Aside from the Constitution, the Peace-Time National Defence Act is one of the most important documents that provides the bases for civil control and establishes the principles for the organisation of national defence. The Act has been designed to ensure the integrated and balanced organisation of national defence, based on the principles of a democratic state and on the rule of law.
Upon regaining its independence in 1991, Estonia began from scratch to develop its national defence systems and means. Today, Estonia has become an equal partner for NATO and EU states. For the Estonian Navy, mine countermeasures capability could be enhanced as the most important capabilities. The Army has contributed to the infantry capabilities; however, specific niche capabilities have also been developed (e.g., Explosive Ordnance Disposal units). Air surveillance is the priority of the Air Force. Contemporary and sustainable solutions are the key words for armament and equipment. The training and command system of the Defence Forces is updated consistently and Estonian soldiers are highly valued in international operations as professional and reliable combatants.

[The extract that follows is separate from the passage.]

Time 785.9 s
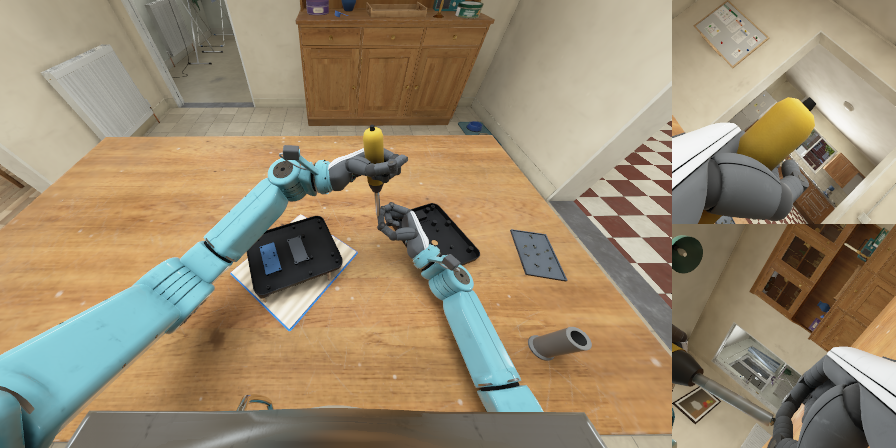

Estonia meets the national defence objectives, as established with the Acts and strategic documents, by participating actively in international security politics and co-operation, developing initial independent defence capabilities. For Estonia, NATO and European Union membership give rise for the necessity to participate in international peace support organisations/operations with its allies. Estonia also participates in rotations of the EU battle groups and the NATO response forces (NRF).
From 2009, an important amendment was introduced to Peace-Time National Defense Act, regulating the hierarchy and interrelations of more detailed defense plans (namely National Security Concept, National Military Strategy, Defense Development Plan, Development Action Plan, Emergency Defense Plan).
In January 2009, new Defense development plan for 2009-2018 was adopted. The defence planning foreseen by it is twofold – strengthening the initial self defence capability and contributing the international security might be separate fields by definition but yet inseparable and strongly interrelated tasks in practice. The new plan is to harmonise the national defence planning in Estonia with the NATO planning cycle and will be reviewed every four years.
The development plan focuses on a number of important spheres including the following: increasing the initial defence capability, participation in international operations, increasing host nation support, the re-organisation and development of the Defence League, and continued improvement of service quality. Estonia also wants to improve the efficiency of the recruitment system within the framework of the development plan while ensuring a continued increase of wages and motivations for defence force members.